People are increasingly asked to judge creative work that may or may not come from a machine. The label attached to a poem or painting can shape how impressed we are before we have looked closely. A new set of experiments from China suggests that people rate art as less creative when it is labelled as made by artificial intelligence, yet the same label can work in its favour for idea generation tasks.
Researchers at Hangzhou Normal University and Shenzhen Polytechnic University ran three experiments. The findings appear in BMC Psychology. In the first, painting and poetry outputs were presented to participants as made by a human or by AI, although the works were identical.
The second experiment looked at works described as co-created, varying how the credit was shared between a human and AI. The third used a divergent thinking task, in which people list unusual uses for an everyday object.
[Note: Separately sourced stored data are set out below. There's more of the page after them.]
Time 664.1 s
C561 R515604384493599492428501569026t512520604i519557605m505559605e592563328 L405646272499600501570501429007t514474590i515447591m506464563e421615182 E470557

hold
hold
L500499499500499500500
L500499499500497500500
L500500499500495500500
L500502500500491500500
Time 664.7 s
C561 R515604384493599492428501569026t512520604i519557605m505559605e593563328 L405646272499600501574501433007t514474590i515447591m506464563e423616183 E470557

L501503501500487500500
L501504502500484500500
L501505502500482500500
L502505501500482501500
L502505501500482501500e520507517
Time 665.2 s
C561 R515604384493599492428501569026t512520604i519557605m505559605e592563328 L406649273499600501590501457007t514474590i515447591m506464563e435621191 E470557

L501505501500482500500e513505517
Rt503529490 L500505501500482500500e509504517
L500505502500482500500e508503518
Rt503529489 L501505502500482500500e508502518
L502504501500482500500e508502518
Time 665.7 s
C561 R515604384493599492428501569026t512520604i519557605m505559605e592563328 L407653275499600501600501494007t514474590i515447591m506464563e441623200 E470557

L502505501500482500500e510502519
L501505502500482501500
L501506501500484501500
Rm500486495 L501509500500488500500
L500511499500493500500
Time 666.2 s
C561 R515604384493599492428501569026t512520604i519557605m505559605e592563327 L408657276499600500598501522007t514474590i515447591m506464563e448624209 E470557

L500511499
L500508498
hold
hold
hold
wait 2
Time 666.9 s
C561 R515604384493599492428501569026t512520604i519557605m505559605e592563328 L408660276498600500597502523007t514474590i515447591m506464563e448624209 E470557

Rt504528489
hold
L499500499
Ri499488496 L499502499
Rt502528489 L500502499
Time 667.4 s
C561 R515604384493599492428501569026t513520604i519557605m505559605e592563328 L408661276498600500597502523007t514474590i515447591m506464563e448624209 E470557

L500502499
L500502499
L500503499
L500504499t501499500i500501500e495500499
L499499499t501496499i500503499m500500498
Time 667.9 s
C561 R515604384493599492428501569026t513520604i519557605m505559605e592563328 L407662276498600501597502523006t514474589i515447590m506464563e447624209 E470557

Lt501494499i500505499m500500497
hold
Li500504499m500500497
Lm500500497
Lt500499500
Again, the same output carried different labels. The abstract does not give sample sizes.
Divergent thinking is the ability to come up with many varied ideas in response to an open question. Perceived originality is how new or unusual a work seems to the person judging it. Attribution bias is the tendency to judge the same thing differently depending on who is credited.
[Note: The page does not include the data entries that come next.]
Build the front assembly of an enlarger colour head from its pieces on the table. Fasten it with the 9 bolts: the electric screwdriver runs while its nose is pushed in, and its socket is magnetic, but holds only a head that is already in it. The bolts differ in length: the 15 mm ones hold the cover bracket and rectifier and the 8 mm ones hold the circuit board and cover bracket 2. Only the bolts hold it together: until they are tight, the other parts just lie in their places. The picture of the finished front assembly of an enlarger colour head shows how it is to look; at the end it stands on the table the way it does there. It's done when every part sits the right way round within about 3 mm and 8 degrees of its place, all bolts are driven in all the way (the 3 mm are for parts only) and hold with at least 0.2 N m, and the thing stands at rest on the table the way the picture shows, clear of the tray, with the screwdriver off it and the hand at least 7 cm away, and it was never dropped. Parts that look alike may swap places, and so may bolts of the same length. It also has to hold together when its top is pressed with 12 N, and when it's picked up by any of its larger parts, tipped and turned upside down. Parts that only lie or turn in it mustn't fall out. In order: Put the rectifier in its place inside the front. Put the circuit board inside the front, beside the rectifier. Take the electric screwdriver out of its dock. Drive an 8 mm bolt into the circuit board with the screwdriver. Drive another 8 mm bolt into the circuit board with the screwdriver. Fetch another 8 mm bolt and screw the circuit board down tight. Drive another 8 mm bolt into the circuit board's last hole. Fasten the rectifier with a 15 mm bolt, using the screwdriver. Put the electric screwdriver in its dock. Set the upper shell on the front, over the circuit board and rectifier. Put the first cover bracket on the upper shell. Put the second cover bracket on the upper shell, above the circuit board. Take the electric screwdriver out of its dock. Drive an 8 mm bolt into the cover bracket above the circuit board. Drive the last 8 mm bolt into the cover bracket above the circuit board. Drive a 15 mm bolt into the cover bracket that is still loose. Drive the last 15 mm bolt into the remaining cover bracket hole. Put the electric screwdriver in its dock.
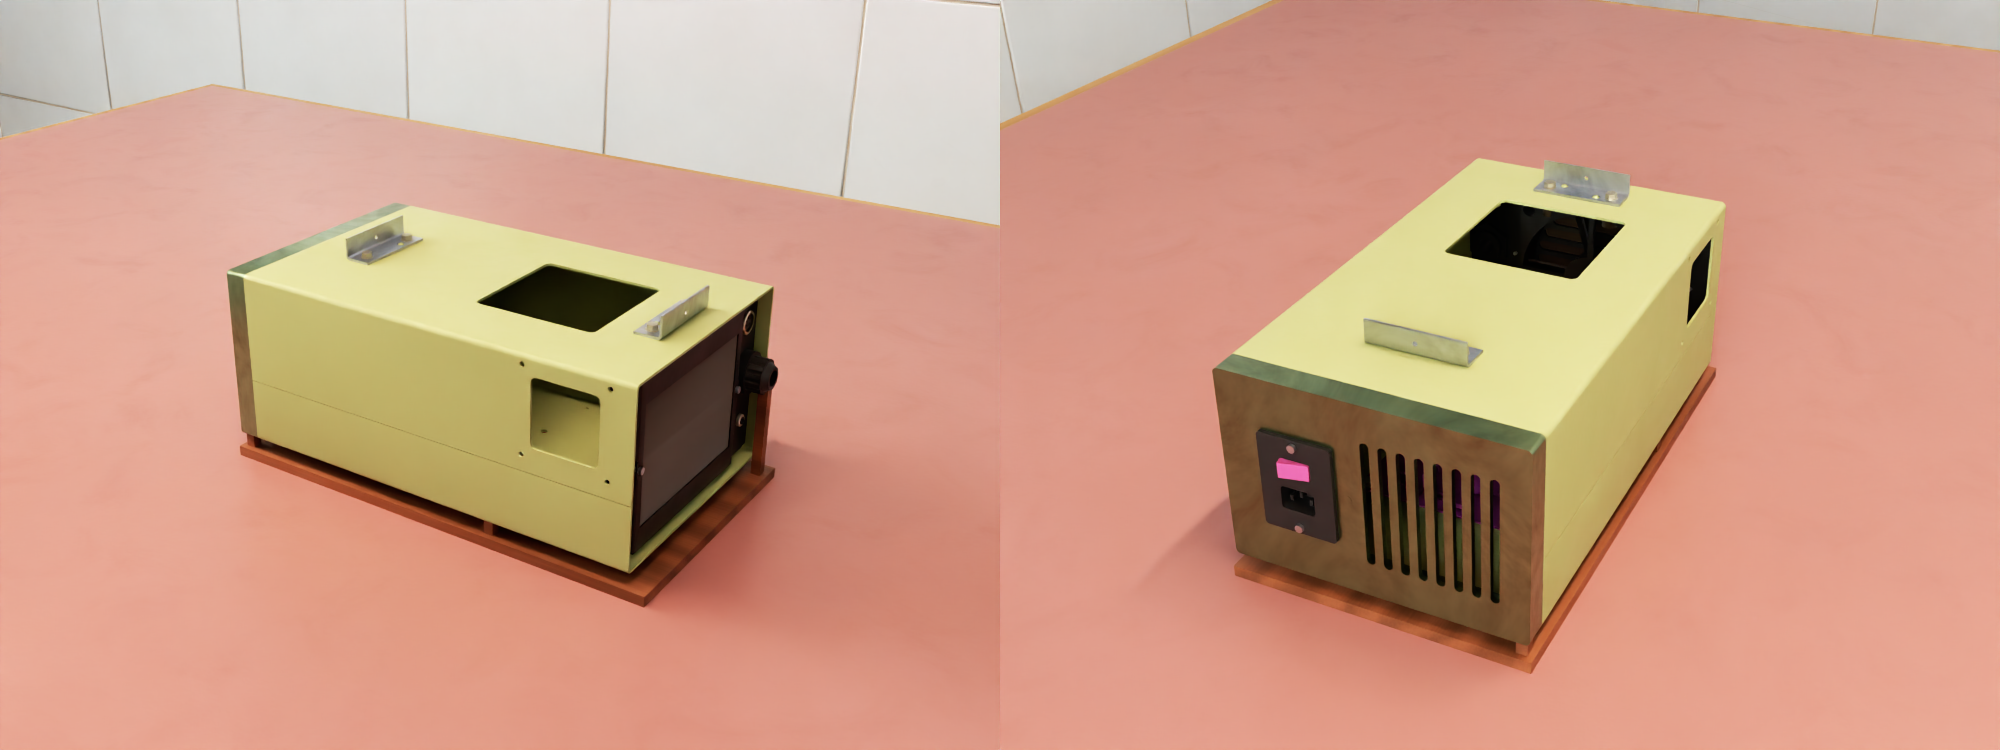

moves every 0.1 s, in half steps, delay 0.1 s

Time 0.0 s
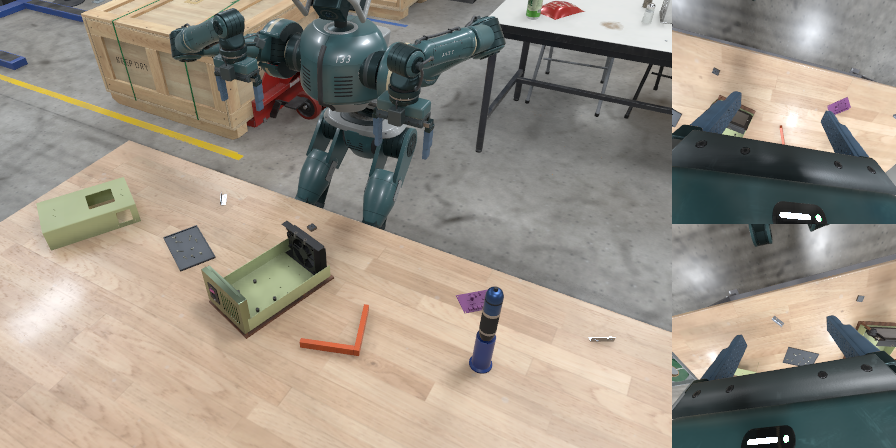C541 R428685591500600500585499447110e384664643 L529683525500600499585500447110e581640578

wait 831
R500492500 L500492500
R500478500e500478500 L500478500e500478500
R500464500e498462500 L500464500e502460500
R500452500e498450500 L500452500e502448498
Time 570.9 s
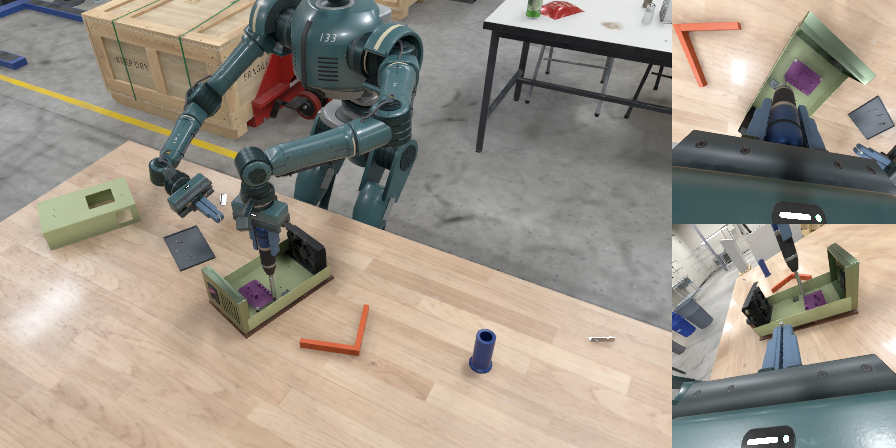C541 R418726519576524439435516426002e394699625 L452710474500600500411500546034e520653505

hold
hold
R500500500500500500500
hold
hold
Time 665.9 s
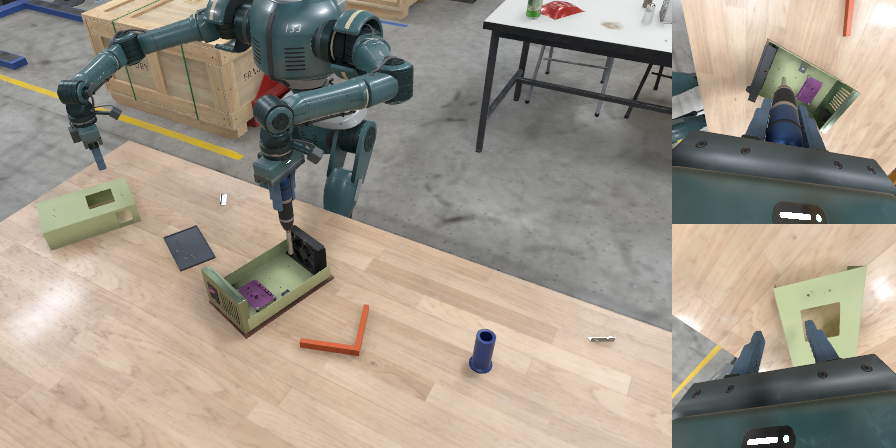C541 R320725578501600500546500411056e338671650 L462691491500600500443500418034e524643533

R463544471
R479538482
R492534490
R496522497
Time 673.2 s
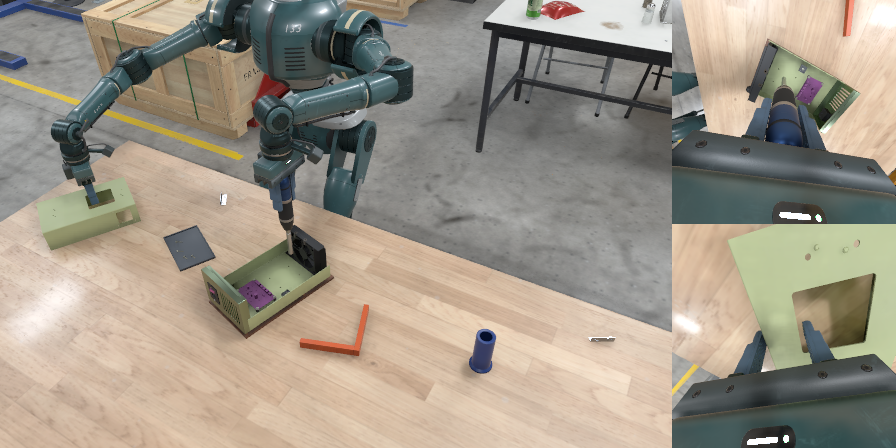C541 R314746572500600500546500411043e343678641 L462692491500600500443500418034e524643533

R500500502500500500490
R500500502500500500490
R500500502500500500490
In the first experiment, outputs labelled as human were rated as more creative than identical outputs labelled as AI in artistic creation. The label alone changed the verdict. The content of the work was the same in both cases.
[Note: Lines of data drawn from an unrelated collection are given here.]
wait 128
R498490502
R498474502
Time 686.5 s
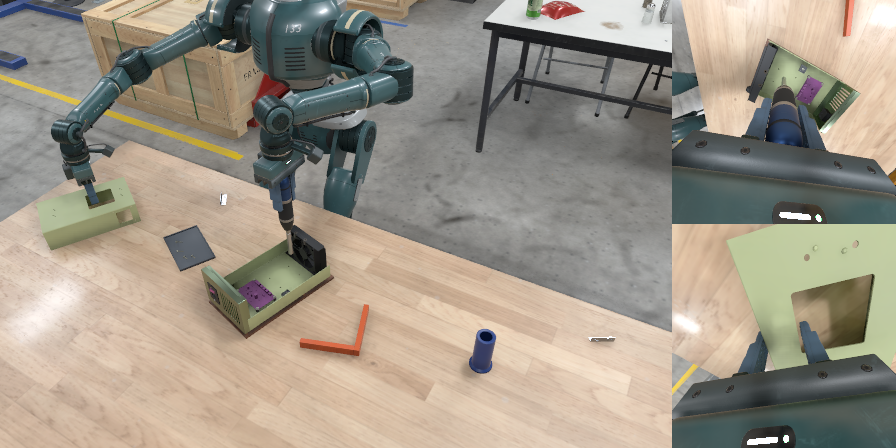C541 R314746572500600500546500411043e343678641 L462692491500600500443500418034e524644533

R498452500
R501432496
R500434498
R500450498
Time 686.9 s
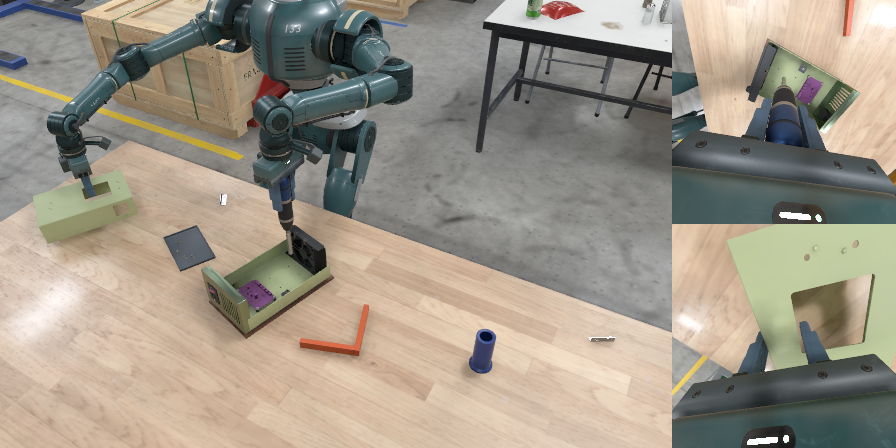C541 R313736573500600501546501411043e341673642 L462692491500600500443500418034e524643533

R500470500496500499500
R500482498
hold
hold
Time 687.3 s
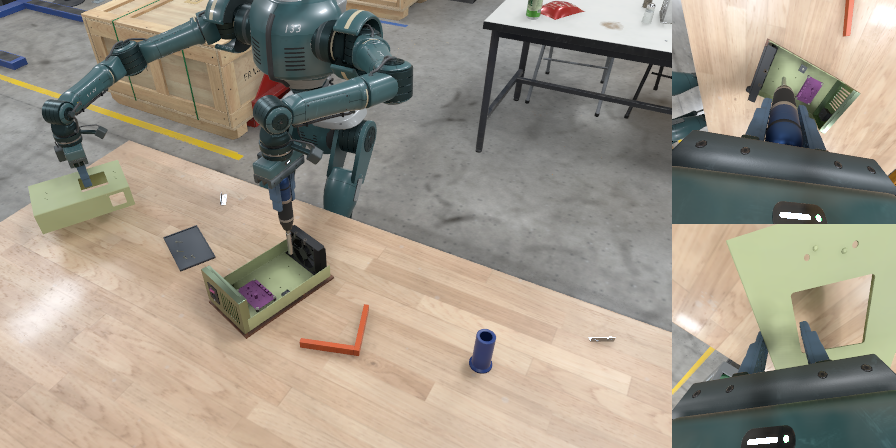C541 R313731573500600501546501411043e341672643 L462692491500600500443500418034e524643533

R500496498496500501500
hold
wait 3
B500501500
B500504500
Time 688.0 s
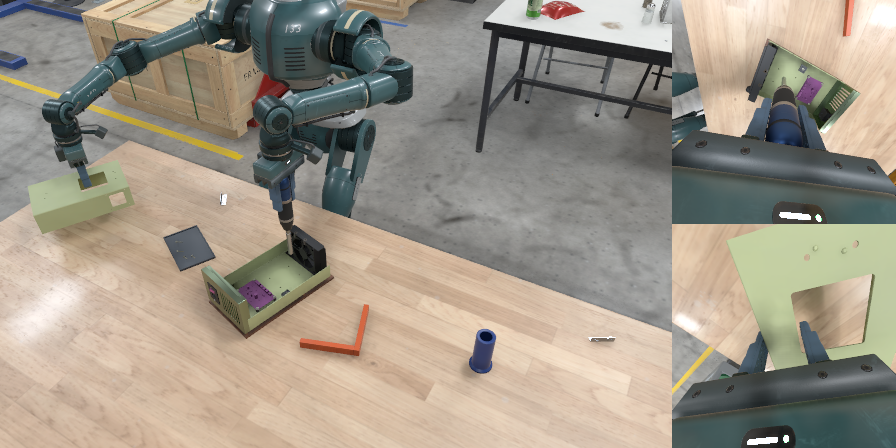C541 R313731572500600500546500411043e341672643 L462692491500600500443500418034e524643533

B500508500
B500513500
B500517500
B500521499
In the second, a label saying that a human had the ideas and AI assisted raised perceived originality in poetry. For painting, works credited mainly to humans stayed on top. The third experiment reversed the pattern, because the same divergent thinking output received higher creativity ratings when it carried an AI label.
The authors read this as a domain-specific pattern. People appear to welcome collaboration with AI, yet still discount what AI contributes when the work is art. In idea generation, which is less tied to personal expression, the AI label did not carry that penalty.
The study has clear limits. The abstract reports no sample sizes or effect sizes, so how large or reliable the differences are cannot be judged here. The experiments tested a few tasks with materials made partly with AI tools, and ratings in a lab-style task may not predict how people respond to creative work in everyday life. The reasons for the pattern were not tested.
Earlier studies have found that people tend to devalue art when told an algorithm made it. This work suggests the bias is not universal, and that the type of task may decide whether an AI label helps or harms.